Explotando a los hijos

enero 23, 2016

Título:  Almacén de antigüedades.

Autor: Charles Dickens.

Editorial:  Club Internacional del Libro.

1979, BBC

Dickens siempre mostró especial sensibilidad por la infancia.  Sus muy conocidas Oliver Twist o Grandes Esperanzas, muestran las andanzas juveniles de unos protagonistas cuyas fortuitas desventuras o suerte al acecho, según el caso, marcan una vida llena de alegrías o miserias, estas últimas más frecuentes.

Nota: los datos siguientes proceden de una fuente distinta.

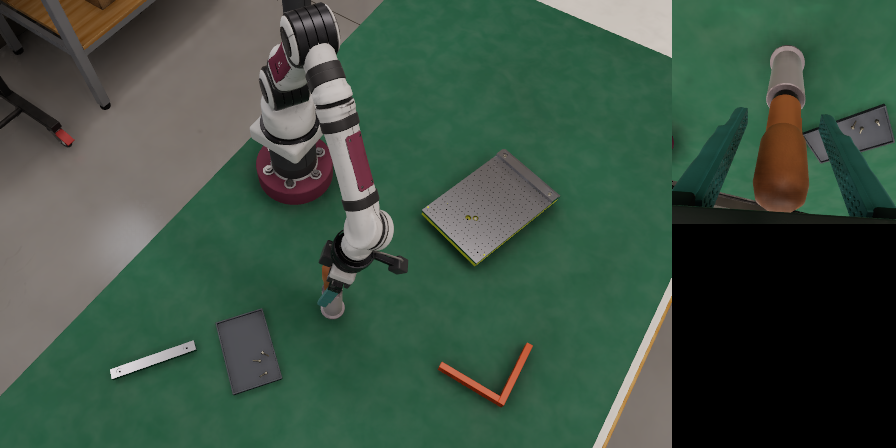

Almacén de antigüedades, no por menos conocida, deja de sustraerse a la fórmula, y en un siglo en que una asentada revolución industrial aún mal entendida, creaba masas de pobreza, la joven protagonista es explotada por un anciano sin escrúpulos.  Todo con el más perfecto decoro y tono apto para todos los públicos, sin mancillar su honra pero ejerciendo la mendicidad en su justa medida.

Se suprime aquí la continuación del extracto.